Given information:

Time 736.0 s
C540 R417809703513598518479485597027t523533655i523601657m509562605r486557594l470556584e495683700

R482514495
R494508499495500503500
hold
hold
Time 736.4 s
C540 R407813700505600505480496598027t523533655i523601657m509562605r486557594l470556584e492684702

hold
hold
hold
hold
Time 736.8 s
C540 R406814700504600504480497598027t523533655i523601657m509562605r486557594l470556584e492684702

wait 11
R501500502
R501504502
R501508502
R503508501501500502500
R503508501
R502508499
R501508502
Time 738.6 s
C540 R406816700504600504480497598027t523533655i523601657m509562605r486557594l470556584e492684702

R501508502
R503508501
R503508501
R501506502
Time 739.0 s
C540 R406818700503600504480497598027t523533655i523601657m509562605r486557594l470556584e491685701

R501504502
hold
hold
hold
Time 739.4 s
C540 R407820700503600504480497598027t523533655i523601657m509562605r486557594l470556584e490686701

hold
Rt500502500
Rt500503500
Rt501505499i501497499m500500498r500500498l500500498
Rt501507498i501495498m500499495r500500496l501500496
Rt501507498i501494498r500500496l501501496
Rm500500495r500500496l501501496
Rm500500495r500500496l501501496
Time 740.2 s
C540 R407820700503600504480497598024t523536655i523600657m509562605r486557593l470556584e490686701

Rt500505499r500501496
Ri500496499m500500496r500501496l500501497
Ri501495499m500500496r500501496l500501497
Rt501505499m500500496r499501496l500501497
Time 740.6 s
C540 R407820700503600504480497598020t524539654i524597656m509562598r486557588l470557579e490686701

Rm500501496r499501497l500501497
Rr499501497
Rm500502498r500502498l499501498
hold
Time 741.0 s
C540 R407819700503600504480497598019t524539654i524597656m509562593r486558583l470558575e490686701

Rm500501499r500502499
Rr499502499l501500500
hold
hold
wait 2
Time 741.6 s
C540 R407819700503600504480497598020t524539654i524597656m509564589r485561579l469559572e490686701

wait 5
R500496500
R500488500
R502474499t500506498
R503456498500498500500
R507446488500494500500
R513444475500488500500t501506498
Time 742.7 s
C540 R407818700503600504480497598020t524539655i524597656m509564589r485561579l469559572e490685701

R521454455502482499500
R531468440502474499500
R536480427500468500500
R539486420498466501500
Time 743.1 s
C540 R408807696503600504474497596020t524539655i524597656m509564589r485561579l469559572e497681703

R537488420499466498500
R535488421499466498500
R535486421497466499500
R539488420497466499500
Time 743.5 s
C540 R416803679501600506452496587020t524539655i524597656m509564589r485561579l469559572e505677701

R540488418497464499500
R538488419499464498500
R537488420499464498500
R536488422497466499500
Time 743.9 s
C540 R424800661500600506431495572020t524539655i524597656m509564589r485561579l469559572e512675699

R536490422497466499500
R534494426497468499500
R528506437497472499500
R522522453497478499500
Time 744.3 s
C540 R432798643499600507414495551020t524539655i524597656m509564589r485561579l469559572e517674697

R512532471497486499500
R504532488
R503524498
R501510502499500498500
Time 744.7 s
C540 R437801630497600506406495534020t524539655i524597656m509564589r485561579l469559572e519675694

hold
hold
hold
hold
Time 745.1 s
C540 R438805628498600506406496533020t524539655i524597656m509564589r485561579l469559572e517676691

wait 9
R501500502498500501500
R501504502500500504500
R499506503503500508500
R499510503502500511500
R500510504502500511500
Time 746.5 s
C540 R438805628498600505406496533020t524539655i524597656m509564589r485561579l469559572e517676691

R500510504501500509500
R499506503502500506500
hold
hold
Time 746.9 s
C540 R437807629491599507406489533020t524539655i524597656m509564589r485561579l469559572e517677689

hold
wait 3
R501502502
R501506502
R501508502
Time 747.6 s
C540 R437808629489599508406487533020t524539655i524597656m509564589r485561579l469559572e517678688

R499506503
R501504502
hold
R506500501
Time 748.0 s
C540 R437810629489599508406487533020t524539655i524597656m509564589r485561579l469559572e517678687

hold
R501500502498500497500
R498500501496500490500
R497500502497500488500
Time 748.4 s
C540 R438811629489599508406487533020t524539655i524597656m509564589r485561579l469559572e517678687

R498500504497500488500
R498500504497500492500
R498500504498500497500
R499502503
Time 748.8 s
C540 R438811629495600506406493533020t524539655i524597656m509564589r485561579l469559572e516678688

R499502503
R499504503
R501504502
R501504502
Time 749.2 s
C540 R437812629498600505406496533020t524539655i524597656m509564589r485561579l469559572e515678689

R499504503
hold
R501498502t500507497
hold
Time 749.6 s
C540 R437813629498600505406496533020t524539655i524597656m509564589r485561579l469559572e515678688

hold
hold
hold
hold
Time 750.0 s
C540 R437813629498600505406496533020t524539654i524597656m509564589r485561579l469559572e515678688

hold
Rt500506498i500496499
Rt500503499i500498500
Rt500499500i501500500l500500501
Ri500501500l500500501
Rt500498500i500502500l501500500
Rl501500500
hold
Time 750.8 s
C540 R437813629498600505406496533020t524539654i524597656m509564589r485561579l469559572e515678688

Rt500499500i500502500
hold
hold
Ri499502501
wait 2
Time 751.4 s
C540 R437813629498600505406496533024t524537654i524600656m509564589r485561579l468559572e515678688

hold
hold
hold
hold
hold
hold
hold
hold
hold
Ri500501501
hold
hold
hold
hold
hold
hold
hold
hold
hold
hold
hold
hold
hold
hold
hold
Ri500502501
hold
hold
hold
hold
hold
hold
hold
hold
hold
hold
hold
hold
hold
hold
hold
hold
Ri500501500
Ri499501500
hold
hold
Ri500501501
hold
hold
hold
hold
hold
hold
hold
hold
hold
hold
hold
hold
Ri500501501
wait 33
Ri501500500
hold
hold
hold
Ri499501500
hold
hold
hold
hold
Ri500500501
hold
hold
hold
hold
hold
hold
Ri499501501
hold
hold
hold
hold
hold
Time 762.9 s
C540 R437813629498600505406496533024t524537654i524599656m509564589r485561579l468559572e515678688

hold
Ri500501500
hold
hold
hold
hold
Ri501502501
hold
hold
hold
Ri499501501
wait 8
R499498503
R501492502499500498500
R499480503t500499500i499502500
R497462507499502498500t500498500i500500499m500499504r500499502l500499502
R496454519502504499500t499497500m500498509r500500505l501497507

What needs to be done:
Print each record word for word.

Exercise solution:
Time 736.0 s
C540 R417809703513598518479485597027t523533655i523601657m509562605r486557594l470556584e495683700

R482514495
R494508499495500503500
hold
hold
Time 736.4 s
C540 R407813700505600505480496598027t523533655i523601657m509562605r486557594l470556584e492684702

hold
hold
hold
hold
Time 736.8 s
C540 R406814700504600504480497598027t523533655i523601657m509562605r486557594l470556584e492684702

wait 11
R501500502
R501504502
R501508502
R503508501501500502500
R503508501
R502508499
R501508502
Time 738.6 s
C540 R406816700504600504480497598027t523533655i523601657m509562605r486557594l470556584e492684702

R501508502
R503508501
R503508501
R501506502
Time 739.0 s
C540 R406818700503600504480497598027t523533655i523601657m509562605r486557594l470556584e491685701

R501504502
hold
hold
hold
Time 739.4 s
C540 R407820700503600504480497598027t523533655i523601657m509562605r486557594l470556584e490686701

hold
Rt500502500
Rt500503500
Rt501505499i501497499m500500498r500500498l500500498
Rt501507498i501495498m500499495r500500496l501500496
Rt501507498i501494498r500500496l501501496
Rm500500495r500500496l501501496
Rm500500495r500500496l501501496
Time 740.2 s
C540 R407820700503600504480497598024t523536655i523600657m509562605r486557593l470556584e490686701

Rt500505499r500501496
Ri500496499m500500496r500501496l500501497
Ri501495499m500500496r500501496l500501497
Rt501505499m500500496r499501496l500501497
Time 740.6 s
C540 R407820700503600504480497598020t524539654i524597656m509562598r486557588l470557579e490686701

Rm500501496r499501497l500501497
Rr499501497
Rm500502498r500502498l499501498
hold
Time 741.0 s
C540 R407819700503600504480497598019t524539654i524597656m509562593r486558583l470558575e490686701

Rm500501499r500502499
Rr499502499l501500500
hold
hold
wait 2
Time 741.6 s
C540 R407819700503600504480497598020t524539654i524597656m509564589r485561579l469559572e490686701

wait 5
R500496500
R500488500
R502474499t500506498
R503456498500498500500
R507446488500494500500
R513444475500488500500t501506498
Time 742.7 s
C540 R407818700503600504480497598020t524539655i524597656m509564589r485561579l469559572e490685701

R521454455502482499500
R531468440502474499500
R536480427500468500500
R539486420498466501500
Time 743.1 s
C540 R408807696503600504474497596020t524539655i524597656m509564589r485561579l469559572e497681703

R537488420499466498500
R535488421499466498500
R535486421497466499500
R539488420497466499500
Time 743.5 s
C540 R416803679501600506452496587020t524539655i524597656m509564589r485561579l469559572e505677701

R540488418497464499500
R538488419499464498500
R537488420499464498500
R536488422497466499500
Time 743.9 s
C540 R424800661500600506431495572020t524539655i524597656m509564589r485561579l469559572e512675699

R536490422497466499500
R534494426497468499500
R528506437497472499500
R522522453497478499500
Time 744.3 s
C540 R432798643499600507414495551020t524539655i524597656m509564589r485561579l469559572e517674697

R512532471497486499500
R504532488
R503524498
R501510502499500498500
Time 744.7 s
C540 R437801630497600506406495534020t524539655i524597656m509564589r485561579l469559572e519675694

hold
hold
hold
hold
Time 745.1 s
C540 R438805628498600506406496533020t524539655i524597656m509564589r485561579l469559572e517676691

wait 9
R501500502498500501500
R501504502500500504500
R499506503503500508500
R499510503502500511500
R500510504502500511500
Time 746.5 s
C540 R438805628498600505406496533020t524539655i524597656m509564589r485561579l469559572e517676691

R500510504501500509500
R499506503502500506500
hold
hold
Time 746.9 s
C540 R437807629491599507406489533020t524539655i524597656m509564589r485561579l469559572e517677689

hold
wait 3
R501502502
R501506502
R501508502
Time 747.6 s
C540 R437808629489599508406487533020t524539655i524597656m509564589r485561579l469559572e517678688

R499506503
R501504502
hold
R506500501
Time 748.0 s
C540 R437810629489599508406487533020t524539655i524597656m509564589r485561579l469559572e517678687

hold
R501500502498500497500
R498500501496500490500
R497500502497500488500
Time 748.4 s
C540 R438811629489599508406487533020t524539655i524597656m509564589r485561579l469559572e517678687

R498500504497500488500
R498500504497500492500
R498500504498500497500
R499502503
Time 748.8 s
C540 R438811629495600506406493533020t524539655i524597656m509564589r485561579l469559572e516678688

R499502503
R499504503
R501504502
R501504502
Time 749.2 s
C540 R437812629498600505406496533020t524539655i524597656m509564589r485561579l469559572e515678689

R499504503
hold
R501498502t500507497
hold
Time 749.6 s
C540 R437813629498600505406496533020t524539655i524597656m509564589r485561579l469559572e515678688

hold
hold
hold
hold
Time 750.0 s
C540 R437813629498600505406496533020t524539654i524597656m509564589r485561579l469559572e515678688

hold
Rt500506498i500496499
Rt500503499i500498500
Rt500499500i501500500l500500501
Ri500501500l500500501
Rt500498500i500502500l501500500
Rl501500500
hold
Time 750.8 s
C540 R437813629498600505406496533020t524539654i524597656m509564589r485561579l469559572e515678688

Rt500499500i500502500
hold
hold
Ri499502501
wait 2
Time 751.4 s
C540 R437813629498600505406496533024t524537654i524600656m509564589r485561579l468559572e515678688

hold
hold
hold
hold
hold
hold
hold
hold
hold
Ri500501501
hold
hold
hold
hold
hold
hold
hold
hold
hold
hold
hold
hold
hold
hold
hold
Ri500502501
hold
hold
hold
hold
hold
hold
hold
hold
hold
hold
hold
hold
hold
hold
hold
hold
Ri500501500
Ri499501500
hold
hold
Ri500501501
hold
hold
hold
hold
hold
hold
hold
hold
hold
hold
hold
hold
Ri500501501
wait 33
Ri501500500
hold
hold
hold
Ri499501500
hold
hold
hold
hold
Ri500500501
hold
hold
hold
hold
hold
hold
Ri499501501
hold
hold
hold
hold
hold
Time 762.9 s
C540 R437813629498600505406496533024t524537654i524599656m509564589r485561579l468559572e515678688

hold
Ri500501500
hold
hold
hold
hold
Ri501502501
hold
hold
hold
Ri499501501
wait 8
R499498503
R501492502499500498500
R499480503t500499500i499502500
R497462507499502498500t500498500i500500499m500499504r500499502l500499502
R496454519502504499500t499497500m500498509r500500505l501497507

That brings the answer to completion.